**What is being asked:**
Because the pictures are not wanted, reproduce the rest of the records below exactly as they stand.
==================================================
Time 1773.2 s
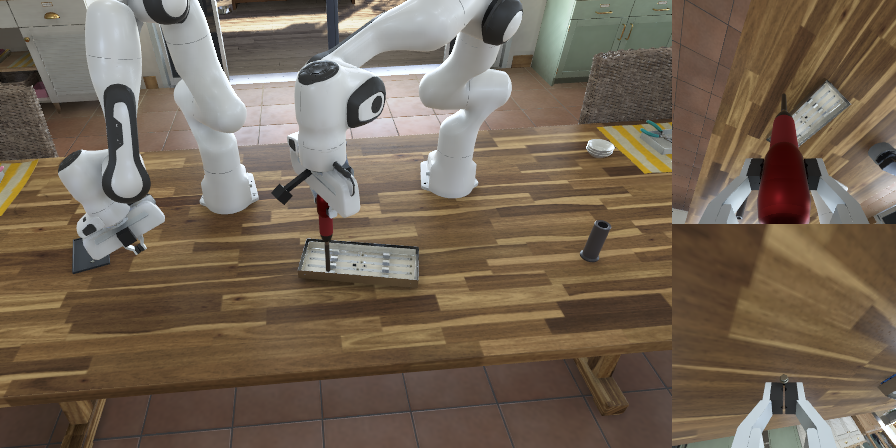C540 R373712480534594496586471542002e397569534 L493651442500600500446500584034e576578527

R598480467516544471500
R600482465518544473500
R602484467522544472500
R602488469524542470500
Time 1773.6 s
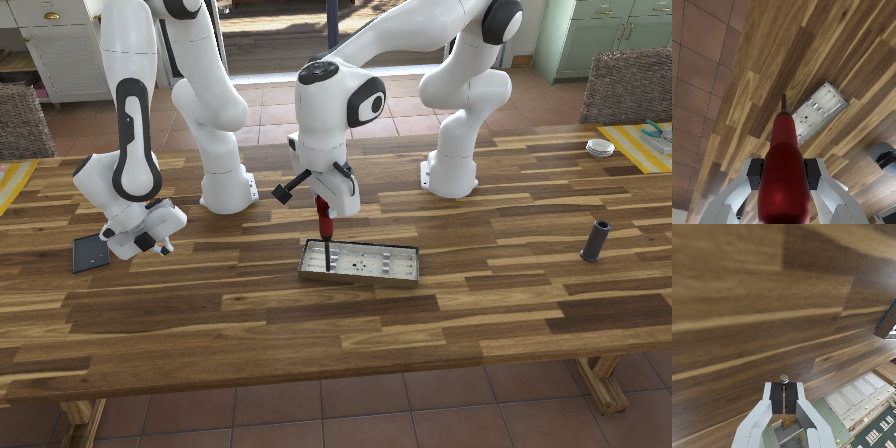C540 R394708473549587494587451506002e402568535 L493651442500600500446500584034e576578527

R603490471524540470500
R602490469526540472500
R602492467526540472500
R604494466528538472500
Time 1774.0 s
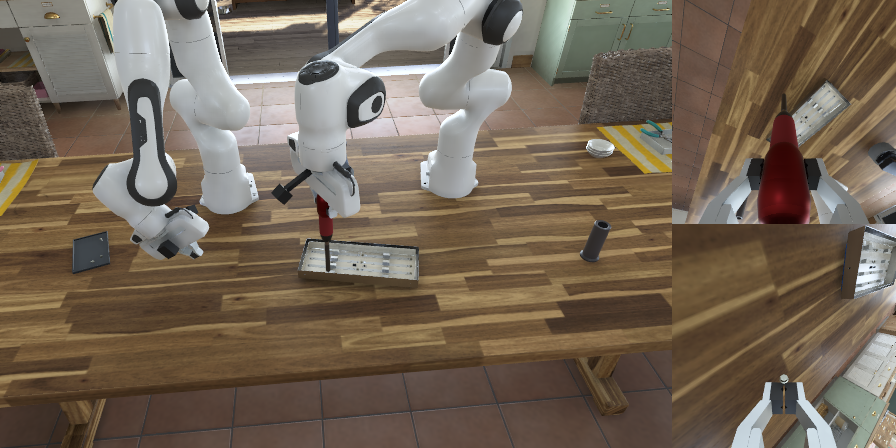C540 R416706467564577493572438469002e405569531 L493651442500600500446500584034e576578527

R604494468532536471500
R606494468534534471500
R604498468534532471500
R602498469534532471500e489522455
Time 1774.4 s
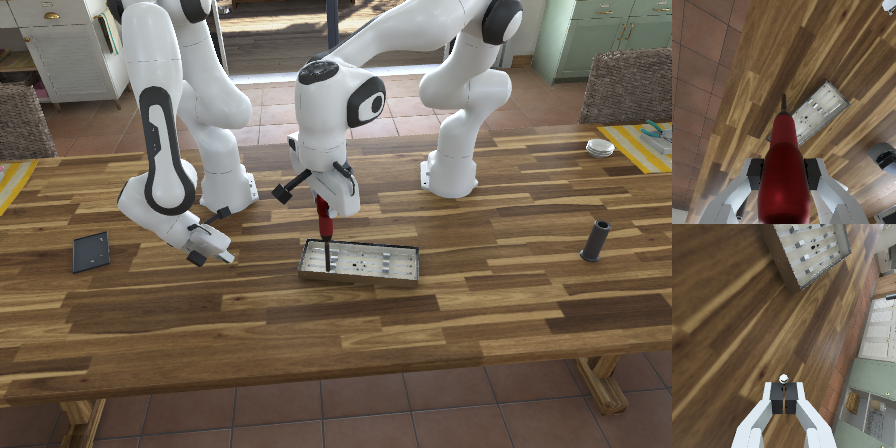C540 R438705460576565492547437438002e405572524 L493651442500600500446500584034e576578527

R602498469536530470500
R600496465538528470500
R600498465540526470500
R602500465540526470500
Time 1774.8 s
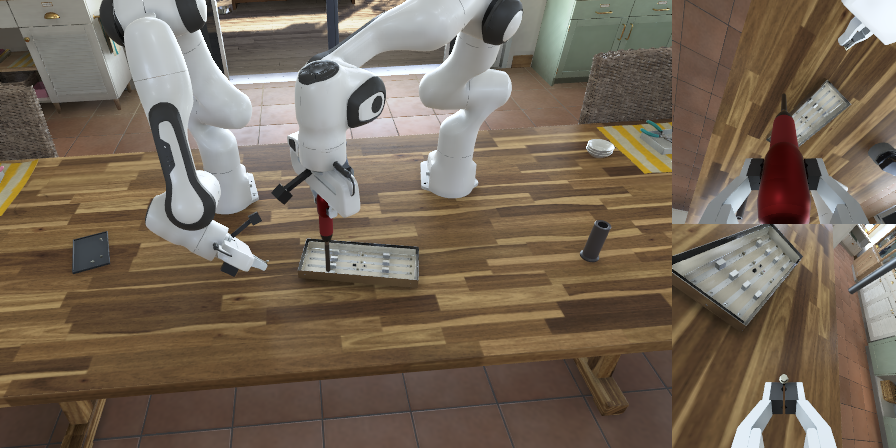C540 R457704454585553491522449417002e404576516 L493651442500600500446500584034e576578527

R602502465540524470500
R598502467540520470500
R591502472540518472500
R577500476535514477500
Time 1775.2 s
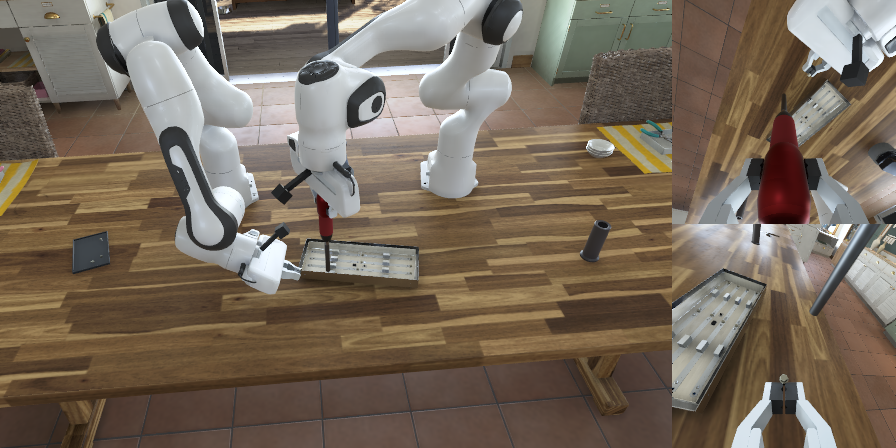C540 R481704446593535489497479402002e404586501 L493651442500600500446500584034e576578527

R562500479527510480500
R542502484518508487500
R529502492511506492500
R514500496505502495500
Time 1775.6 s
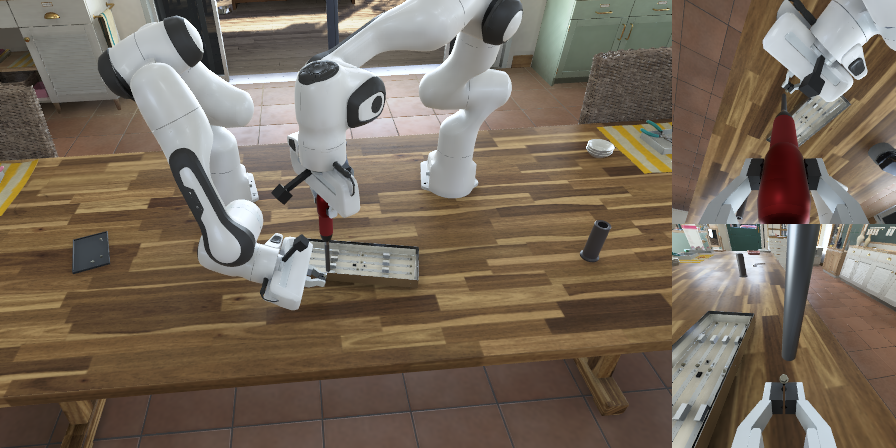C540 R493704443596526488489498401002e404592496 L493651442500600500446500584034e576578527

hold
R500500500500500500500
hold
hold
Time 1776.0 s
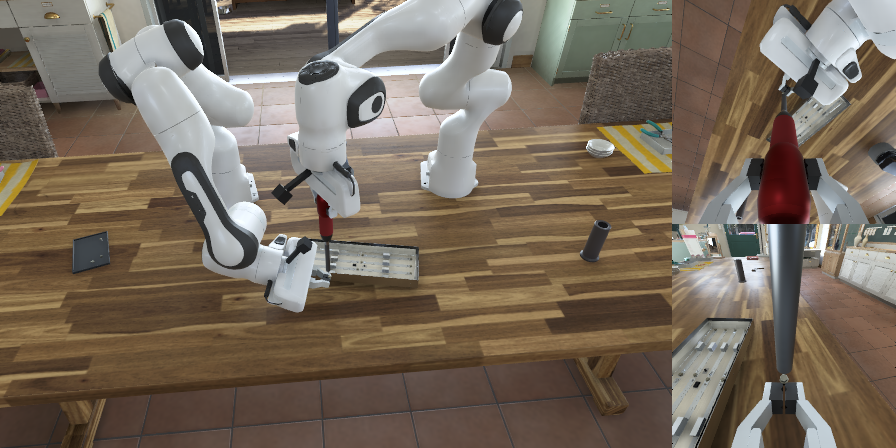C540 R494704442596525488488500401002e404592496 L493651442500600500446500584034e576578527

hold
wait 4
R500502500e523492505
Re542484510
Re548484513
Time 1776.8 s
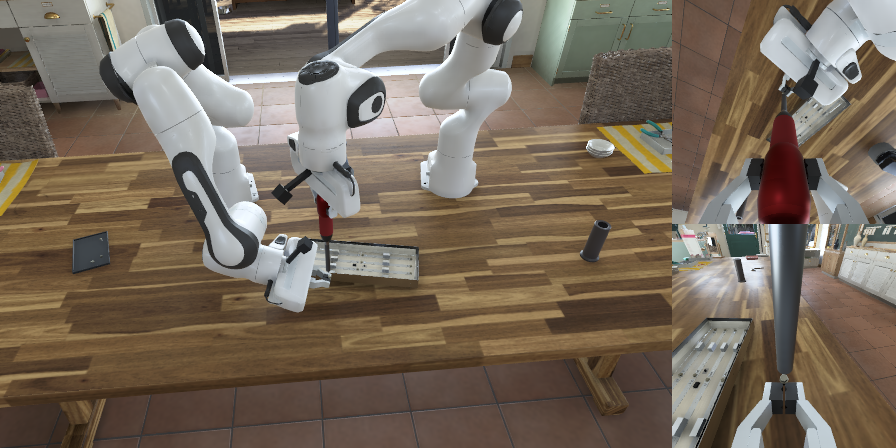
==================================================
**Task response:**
Time 1773.2 s
C540 R373712480534594496586471542002e397569534 L493651442500600500446500584034e576578527

R598480467516544471500
R600482465518544473500
R602484467522544472500
R602488469524542470500
Time 1773.6 s
C540 R394708473549587494587451506002e402568535 L493651442500600500446500584034e576578527

R603490471524540470500
R602490469526540472500
R602492467526540472500
R604494466528538472500
Time 1774.0 s
C540 R416706467564577493572438469002e405569531 L493651442500600500446500584034e576578527

R604494468532536471500
R606494468534534471500
R604498468534532471500
R602498469534532471500e489522455
Time 1774.4 s
C540 R438705460576565492547437438002e405572524 L493651442500600500446500584034e576578527

R602498469536530470500
R600496465538528470500
R600498465540526470500
R602500465540526470500
Time 1774.8 s
C540 R457704454585553491522449417002e404576516 L493651442500600500446500584034e576578527

R602502465540524470500
R598502467540520470500
R591502472540518472500
R577500476535514477500
Time 1775.2 s
C540 R481704446593535489497479402002e404586501 L493651442500600500446500584034e576578527

R562500479527510480500
R542502484518508487500
R529502492511506492500
R514500496505502495500
Time 1775.6 s
C540 R493704443596526488489498401002e404592496 L493651442500600500446500584034e576578527

hold
R500500500500500500500
hold
hold
Time 1776.0 s
C540 R494704442596525488488500401002e404592496 L493651442500600500446500584034e576578527

hold
wait 4
R500502500e523492505
Re542484510
Re548484513
Time 1776.8 s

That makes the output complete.